Hey Marseilles' Grandiose, Gorgeous Orchestral Pop
It begins with an intimate twinkle of piano and rises, fueled by orchestral strings, accordion and the occasional guitar-driven climax, to a sweeping perspective on big themes of movement and change. You could call Seattle septet Hey Marseilles' debut LP, To Travels and Trunks, grandiose. You could call it overly ambitious - this product of a bunch of dudes who met in a park is almost absurdly ornate, and sometimes uncomfortably sincere.
Yet To Travels and Trunks wears those weaknesses like a strength. Hey Marseilles' first recorded effort is strikingly beautiful and surprisingly addictive for music that, as guitarist Nick Ward explained to us from his Seattle porch, is simple folk at the core. Ward and Co. are bringing their world-weary songs to the Hotel Utah this Sunday (8 p.m., $10); we spoke to him about how Hey Marseilles came together, why he thinks the band used to be "terrible," and where the international themes in its music came from.
When you meet someone for the first time and they ask what your band sounds like, what do you tell them?
To this day, I always sort of flounder for words. I usually just say, 'It's like folk shit.' I'm really bad at describing my own music. We usually call it some sort of folk-orchestral pop.
How did that sound come together? Did you start out intending to be "folk orchestral pop"?
It's not like we sat in a room and sort of masterminded a sound or anything. We all sort of met in a park. We had big circles of people that would jam during summer nights. These are the instruments that we played, and so this is sort of the sound that came out.
Obviously there's a great deal of Francophone influence in the band's music and lyrics. Where did that come from?
The French side would more or less be me. I was born on New Caledonia, a French island in the South Pacific. My family is all French. I grew up listening to French music. Then, [when] we were making these tunes, Philip [Kobernik], by some sort of chance, went down to the pawn shop and got an accordion. We were just jamming around. We liked it. It felt fun. And Matt [Bishop; vocals, lyrics, guitar] had a good time writing on top of it. So we sort of kept that style.
So what's the underlying theme of the album, in your eyes?

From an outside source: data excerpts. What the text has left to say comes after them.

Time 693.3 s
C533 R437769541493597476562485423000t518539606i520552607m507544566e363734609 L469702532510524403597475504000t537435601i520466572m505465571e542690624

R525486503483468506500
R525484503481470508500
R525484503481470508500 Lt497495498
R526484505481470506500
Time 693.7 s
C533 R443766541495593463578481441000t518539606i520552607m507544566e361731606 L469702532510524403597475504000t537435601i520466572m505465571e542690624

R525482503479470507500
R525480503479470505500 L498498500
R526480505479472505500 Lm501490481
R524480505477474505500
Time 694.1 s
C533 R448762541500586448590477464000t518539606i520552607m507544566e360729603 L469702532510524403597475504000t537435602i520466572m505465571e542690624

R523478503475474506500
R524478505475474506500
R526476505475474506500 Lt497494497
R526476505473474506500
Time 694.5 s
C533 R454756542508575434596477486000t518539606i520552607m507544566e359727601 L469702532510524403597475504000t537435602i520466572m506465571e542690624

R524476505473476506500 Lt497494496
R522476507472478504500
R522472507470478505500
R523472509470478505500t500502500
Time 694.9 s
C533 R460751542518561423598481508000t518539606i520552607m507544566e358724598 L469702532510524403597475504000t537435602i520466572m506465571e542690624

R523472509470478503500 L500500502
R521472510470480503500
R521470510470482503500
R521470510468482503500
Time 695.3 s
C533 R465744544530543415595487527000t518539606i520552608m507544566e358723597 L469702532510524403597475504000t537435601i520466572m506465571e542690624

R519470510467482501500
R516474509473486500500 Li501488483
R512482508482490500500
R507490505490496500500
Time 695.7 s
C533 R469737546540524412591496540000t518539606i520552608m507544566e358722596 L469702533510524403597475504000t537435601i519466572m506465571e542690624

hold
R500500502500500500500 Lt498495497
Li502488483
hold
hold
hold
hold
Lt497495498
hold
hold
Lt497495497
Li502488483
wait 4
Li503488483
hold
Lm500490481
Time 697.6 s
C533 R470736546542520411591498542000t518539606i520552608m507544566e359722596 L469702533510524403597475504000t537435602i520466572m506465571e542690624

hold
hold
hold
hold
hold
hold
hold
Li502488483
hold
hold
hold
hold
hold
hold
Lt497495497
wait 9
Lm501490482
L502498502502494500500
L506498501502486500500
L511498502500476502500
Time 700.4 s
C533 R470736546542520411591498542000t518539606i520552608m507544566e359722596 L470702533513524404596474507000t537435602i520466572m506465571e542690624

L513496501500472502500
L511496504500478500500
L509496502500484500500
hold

The record more or less is about movement. [Matt] is basically an admissions counselor for Seattle University. He has to travel for four months out of the year. He wote the lyrics in shabby motel rooms and open spaces on the road, in between the high schools he would visit. So it's all about travel basically -- metaphorically and physically.
I've read that Hey Marseilles rose quickly in the Seattle music scene. Does it feel like that to you?
Yes and no. If you were just to discover us right now, it would seem as if we've had a quick rise. But what people don't realize is that we spent a good two years playing really, really crappy venues -- and we were terrible at first. We were not a good band. When you have all these instruments, at first what happens is everybody wants to play all the time.
Do you have plans for a next record? Where do you hope the band will go?
We're writing [the next record] right now, so it'll be a while. I'll speculate that it'll be late 2011. It takes us a while to write sogs because there's so much music in one song.
Right now I'm super pleased just to be going on these tours, playing rad venues and getting paid tiny amounts of money to be on the road and play music. I'm quite confident about our next record, and I believe we'll be able to continue playing music on the road.